On a small chip on the motherboard, we have a piece of firmware called the BIOS (Basic Input Output System). Simply put, firmware is software for hardware. The BIOS plays a pivotal role in the booting process as it is responsible for loading the operating system into RAM. Nowadays however, the BIOS has been replaced with a more modern firmware called UEFI (Unified Extensible Firmware Interface). We will cover this in more detail when explaining the booting process.
Another important detail to understand is how a hard disk drive is structured. In our HDD, we have a primary partition which is where the operating system is stored. The secondary partition is where all other data such as files is stored. Multiple primary partitions can be created. There are usually two primary partitions in a hard disk drive. One is called the GPT (GUID Partition Table) partition which is where the “bootloader” is stored – firmware that is responsible for booting a computer.
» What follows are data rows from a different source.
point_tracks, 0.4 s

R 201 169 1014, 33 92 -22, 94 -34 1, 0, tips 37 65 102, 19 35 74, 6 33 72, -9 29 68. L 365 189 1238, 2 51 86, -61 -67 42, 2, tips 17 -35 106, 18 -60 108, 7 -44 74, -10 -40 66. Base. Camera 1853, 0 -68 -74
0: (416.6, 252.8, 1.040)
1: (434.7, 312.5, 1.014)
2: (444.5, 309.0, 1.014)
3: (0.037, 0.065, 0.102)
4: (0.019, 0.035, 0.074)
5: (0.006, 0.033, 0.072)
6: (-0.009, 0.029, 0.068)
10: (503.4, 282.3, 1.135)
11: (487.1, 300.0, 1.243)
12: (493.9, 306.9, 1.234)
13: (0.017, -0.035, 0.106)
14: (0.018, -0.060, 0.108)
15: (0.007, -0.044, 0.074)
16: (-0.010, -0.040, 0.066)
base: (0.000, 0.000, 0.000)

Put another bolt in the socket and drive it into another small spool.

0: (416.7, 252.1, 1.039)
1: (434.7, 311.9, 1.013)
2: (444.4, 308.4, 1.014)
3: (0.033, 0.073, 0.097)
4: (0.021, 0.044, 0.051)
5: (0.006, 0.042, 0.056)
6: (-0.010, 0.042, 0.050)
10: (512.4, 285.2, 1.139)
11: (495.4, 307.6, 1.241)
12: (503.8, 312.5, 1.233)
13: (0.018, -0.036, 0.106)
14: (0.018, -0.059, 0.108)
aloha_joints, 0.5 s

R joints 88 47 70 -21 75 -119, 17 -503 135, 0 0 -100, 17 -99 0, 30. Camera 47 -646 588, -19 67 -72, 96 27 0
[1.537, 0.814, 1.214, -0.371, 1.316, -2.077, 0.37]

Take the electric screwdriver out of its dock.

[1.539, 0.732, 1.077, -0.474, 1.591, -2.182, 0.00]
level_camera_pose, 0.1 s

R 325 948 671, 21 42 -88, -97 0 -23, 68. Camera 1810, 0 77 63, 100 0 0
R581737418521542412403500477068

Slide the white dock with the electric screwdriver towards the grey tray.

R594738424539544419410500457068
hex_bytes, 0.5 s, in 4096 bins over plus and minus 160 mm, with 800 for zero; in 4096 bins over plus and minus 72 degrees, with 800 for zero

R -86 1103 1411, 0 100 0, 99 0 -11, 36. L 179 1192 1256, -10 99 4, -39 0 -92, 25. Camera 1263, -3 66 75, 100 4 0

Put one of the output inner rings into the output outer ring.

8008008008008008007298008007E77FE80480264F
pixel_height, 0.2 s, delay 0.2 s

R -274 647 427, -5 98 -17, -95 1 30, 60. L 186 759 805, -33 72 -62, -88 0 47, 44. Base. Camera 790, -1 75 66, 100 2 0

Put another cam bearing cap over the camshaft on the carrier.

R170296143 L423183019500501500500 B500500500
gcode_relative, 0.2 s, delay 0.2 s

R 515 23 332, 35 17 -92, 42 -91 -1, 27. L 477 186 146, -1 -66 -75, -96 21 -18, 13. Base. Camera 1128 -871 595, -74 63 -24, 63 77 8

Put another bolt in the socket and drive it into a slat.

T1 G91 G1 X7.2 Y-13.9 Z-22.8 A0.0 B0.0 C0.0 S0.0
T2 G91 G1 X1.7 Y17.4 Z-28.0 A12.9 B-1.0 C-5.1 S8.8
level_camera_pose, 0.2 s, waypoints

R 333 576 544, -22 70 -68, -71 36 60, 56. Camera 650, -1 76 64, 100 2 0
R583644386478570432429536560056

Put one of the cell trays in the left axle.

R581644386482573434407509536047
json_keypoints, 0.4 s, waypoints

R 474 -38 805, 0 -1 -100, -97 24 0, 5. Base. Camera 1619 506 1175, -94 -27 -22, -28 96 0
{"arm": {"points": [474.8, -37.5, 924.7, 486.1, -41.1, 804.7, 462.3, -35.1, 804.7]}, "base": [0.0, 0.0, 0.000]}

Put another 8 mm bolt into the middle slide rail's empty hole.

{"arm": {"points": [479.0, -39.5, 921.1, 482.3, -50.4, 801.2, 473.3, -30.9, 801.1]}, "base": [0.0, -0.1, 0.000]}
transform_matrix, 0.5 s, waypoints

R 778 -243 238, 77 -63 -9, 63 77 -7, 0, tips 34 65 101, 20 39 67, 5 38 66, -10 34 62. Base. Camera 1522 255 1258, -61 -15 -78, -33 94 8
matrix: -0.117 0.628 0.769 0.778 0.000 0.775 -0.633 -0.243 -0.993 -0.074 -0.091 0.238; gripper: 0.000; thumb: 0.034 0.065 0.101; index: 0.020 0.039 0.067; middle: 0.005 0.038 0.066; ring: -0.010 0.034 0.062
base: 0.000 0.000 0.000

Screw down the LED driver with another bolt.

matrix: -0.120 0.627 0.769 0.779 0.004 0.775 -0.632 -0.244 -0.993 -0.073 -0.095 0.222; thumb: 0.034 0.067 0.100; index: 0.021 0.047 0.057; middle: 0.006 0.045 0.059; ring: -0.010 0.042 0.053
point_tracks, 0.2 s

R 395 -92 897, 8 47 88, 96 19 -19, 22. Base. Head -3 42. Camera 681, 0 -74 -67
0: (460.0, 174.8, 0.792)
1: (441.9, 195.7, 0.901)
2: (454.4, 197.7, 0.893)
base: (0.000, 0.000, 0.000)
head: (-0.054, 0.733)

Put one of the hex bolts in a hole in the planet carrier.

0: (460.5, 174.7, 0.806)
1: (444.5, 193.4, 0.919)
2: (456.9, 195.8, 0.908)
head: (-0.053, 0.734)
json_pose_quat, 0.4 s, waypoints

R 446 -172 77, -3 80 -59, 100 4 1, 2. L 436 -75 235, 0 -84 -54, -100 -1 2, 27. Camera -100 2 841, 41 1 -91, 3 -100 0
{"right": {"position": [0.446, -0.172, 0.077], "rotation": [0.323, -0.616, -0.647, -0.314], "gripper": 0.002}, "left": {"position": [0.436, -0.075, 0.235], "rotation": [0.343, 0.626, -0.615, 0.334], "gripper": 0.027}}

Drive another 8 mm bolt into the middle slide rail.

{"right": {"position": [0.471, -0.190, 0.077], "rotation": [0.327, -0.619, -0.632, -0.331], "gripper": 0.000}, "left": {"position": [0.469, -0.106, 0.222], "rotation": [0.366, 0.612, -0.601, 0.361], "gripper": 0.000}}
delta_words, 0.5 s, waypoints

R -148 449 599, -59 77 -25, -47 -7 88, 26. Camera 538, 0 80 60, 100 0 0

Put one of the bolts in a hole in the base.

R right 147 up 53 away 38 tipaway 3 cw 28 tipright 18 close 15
Then the other primary partition stores the host operating system.
Typically when booting is explained, the MBR (Master Boot Record) partition is brought up. MBR is the antiquated version of GPT, similar to how BIOS is the antiquated version of UEFI. MBR is a type of boot sector at the beginning of the hard disk drive that contains information on how the disk is partitioned as well as code that can load the operating system into RAM.
A typical boot sequence goes as follows:
1. The CPU talks to the BIOS and tells it to begin the booting process.
2. The BIOS runs a POST (Power-On Self-Test) to initialise hardware.
3. The BIOS loads the MBR/GPT into RAM.
4. The BIOS runs the MBR/GPT code that loads the OS into RAM.
5. The OS initialises itself and loads device drivers, finalising the link between the hardware and the OS. From here on out, any data from the hard disk drive is moved into RAM by the OS.
My notes for this post were quite untidy and I became very complacent trying to organise it, but I have finally finished and written it to a reasonable standard I hope. I learnt a lot reading about all of these topics. And it all stemmed from going down a rabbit-hole after reading the title of an article about the LogoFAIL vulnerability!